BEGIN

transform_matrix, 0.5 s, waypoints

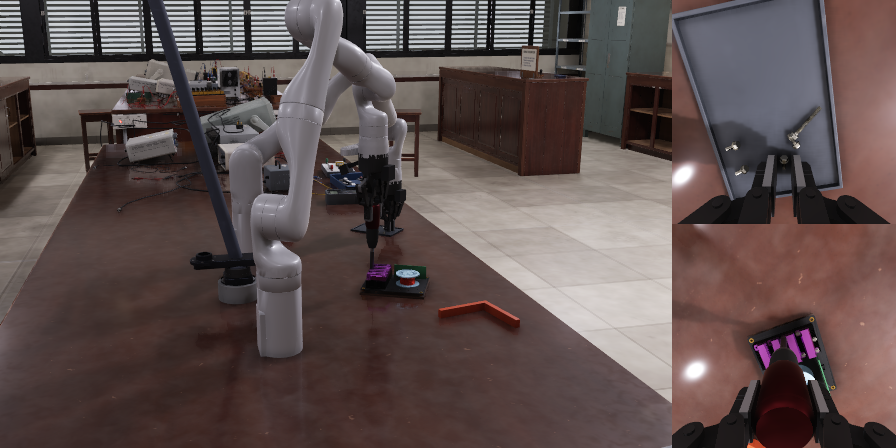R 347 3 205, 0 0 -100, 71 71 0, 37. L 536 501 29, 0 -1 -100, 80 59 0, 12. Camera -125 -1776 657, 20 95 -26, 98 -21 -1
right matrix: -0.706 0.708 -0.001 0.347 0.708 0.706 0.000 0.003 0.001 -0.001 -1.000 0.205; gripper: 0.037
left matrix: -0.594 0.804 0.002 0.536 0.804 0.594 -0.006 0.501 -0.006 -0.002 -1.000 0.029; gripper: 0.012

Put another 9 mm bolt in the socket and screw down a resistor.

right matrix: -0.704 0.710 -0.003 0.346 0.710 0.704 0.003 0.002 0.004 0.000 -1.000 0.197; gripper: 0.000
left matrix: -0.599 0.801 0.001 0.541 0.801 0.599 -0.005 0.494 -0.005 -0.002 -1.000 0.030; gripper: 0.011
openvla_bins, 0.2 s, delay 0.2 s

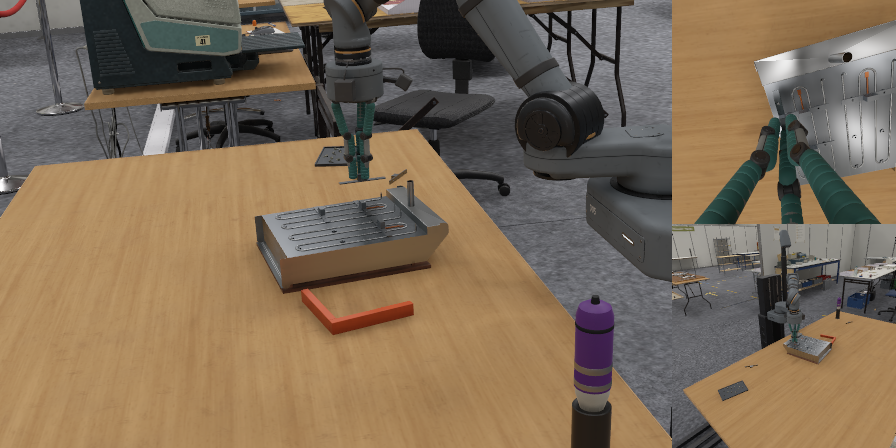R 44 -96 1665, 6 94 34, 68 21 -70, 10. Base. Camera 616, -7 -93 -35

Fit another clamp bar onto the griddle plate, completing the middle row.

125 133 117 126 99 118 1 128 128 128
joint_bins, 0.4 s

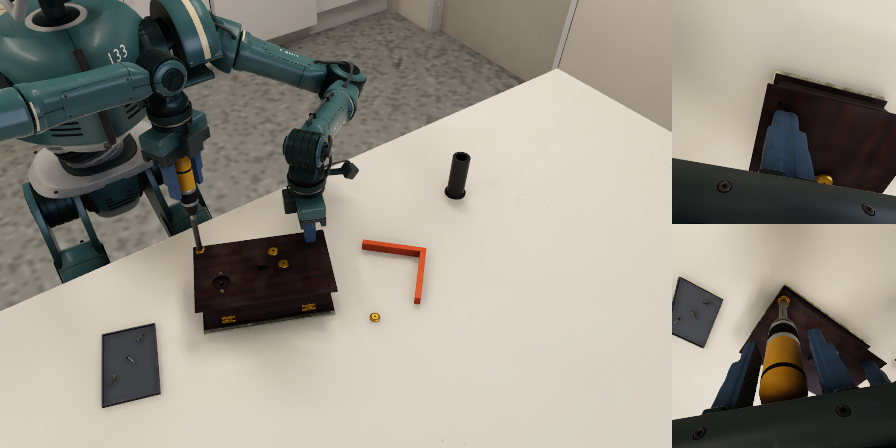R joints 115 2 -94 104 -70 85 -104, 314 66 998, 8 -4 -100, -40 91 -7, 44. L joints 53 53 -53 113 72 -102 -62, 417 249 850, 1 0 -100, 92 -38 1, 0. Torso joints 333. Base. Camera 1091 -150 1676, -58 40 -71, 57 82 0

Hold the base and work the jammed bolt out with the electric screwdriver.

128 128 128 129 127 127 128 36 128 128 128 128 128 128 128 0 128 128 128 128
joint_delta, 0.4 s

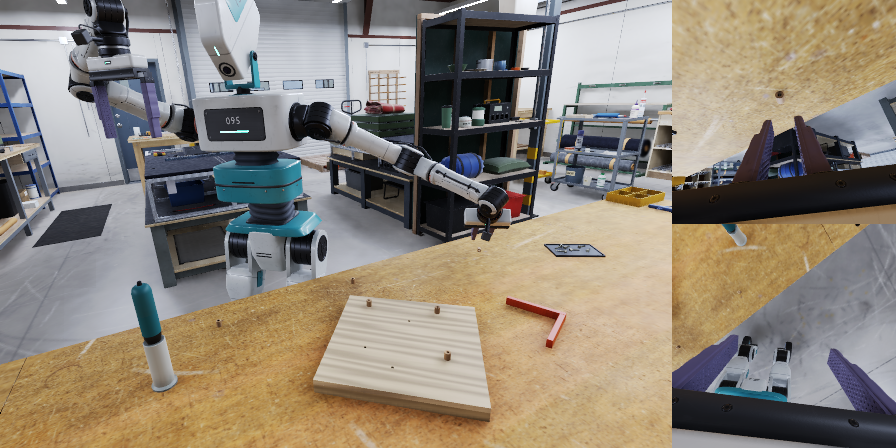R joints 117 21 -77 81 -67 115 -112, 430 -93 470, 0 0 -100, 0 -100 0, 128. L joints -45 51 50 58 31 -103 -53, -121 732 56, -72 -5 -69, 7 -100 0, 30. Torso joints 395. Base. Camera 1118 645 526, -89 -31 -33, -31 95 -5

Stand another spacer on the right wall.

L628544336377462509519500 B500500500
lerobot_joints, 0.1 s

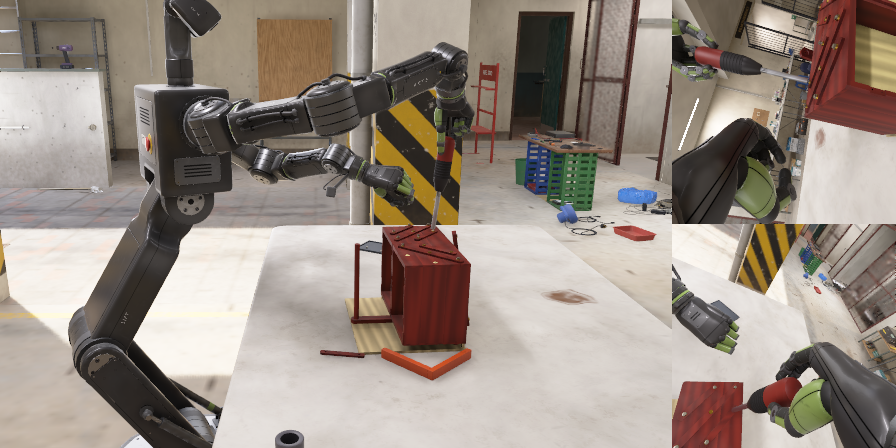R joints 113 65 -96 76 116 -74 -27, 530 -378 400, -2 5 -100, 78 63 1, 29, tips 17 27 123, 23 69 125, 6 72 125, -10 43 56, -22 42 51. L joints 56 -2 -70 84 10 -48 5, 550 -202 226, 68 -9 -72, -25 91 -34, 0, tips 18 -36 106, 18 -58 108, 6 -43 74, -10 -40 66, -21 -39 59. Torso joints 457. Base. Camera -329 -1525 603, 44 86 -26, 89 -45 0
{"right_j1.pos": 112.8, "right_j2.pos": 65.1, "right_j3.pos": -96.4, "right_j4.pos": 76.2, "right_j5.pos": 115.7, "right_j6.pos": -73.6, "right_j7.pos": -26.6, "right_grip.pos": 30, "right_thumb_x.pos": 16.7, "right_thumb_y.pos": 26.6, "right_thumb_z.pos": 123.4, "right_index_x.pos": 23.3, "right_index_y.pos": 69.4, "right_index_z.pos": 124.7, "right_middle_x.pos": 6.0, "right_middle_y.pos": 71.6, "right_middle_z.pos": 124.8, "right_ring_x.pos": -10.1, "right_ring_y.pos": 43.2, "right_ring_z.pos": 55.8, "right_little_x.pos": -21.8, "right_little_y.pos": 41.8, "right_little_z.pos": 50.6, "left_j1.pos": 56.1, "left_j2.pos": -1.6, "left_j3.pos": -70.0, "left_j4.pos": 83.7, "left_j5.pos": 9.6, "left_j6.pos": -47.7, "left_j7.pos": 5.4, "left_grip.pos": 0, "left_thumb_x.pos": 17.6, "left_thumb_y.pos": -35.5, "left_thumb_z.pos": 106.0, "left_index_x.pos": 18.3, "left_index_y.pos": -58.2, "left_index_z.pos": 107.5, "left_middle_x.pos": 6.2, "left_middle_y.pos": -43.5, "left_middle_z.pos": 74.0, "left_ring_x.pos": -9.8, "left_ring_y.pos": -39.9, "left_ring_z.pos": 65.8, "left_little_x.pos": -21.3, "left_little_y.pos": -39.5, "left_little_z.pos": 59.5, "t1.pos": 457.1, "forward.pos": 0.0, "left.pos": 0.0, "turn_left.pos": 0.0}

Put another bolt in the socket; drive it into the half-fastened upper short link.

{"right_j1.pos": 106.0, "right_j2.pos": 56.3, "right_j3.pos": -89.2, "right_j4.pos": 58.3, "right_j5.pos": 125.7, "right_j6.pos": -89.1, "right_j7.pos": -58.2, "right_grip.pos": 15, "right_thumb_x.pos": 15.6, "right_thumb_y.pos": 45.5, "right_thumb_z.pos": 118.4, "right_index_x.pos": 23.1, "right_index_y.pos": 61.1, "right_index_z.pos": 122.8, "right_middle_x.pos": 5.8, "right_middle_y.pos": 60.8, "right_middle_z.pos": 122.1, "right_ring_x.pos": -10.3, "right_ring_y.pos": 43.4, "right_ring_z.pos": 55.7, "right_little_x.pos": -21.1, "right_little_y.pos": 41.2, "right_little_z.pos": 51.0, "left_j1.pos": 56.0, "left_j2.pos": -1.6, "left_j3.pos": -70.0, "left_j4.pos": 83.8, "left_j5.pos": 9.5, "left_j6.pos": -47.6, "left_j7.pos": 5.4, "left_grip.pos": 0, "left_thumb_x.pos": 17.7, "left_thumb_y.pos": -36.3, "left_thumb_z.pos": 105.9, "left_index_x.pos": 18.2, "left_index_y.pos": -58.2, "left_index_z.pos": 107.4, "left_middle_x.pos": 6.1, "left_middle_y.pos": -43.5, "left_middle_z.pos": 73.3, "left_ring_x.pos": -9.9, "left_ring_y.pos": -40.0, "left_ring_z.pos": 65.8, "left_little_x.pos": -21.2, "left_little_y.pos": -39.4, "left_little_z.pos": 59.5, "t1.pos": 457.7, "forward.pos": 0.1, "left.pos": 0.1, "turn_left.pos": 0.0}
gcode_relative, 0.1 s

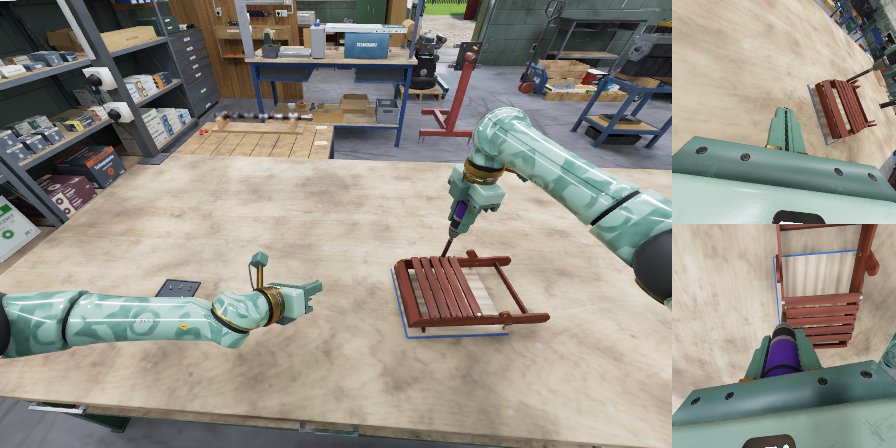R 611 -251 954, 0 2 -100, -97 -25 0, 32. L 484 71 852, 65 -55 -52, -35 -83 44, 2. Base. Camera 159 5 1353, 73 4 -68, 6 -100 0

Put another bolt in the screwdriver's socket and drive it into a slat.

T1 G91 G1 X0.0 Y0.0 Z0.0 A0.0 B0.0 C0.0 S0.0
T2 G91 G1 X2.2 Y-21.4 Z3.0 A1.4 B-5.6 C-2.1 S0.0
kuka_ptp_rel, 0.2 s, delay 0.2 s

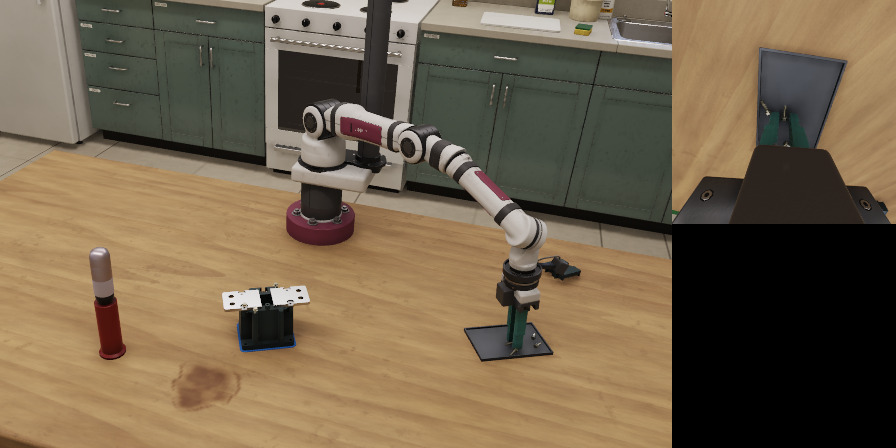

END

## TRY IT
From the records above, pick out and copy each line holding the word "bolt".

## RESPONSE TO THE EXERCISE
Put another 9 mm bolt in the socket and screw down a resistor.
Hold the base and work the jammed bolt out with the electric screwdriver.
Put another bolt in the socket; drive it into the half-fastened upper short link.
Put another bolt in the screwdriver's socket and drive it into a slat.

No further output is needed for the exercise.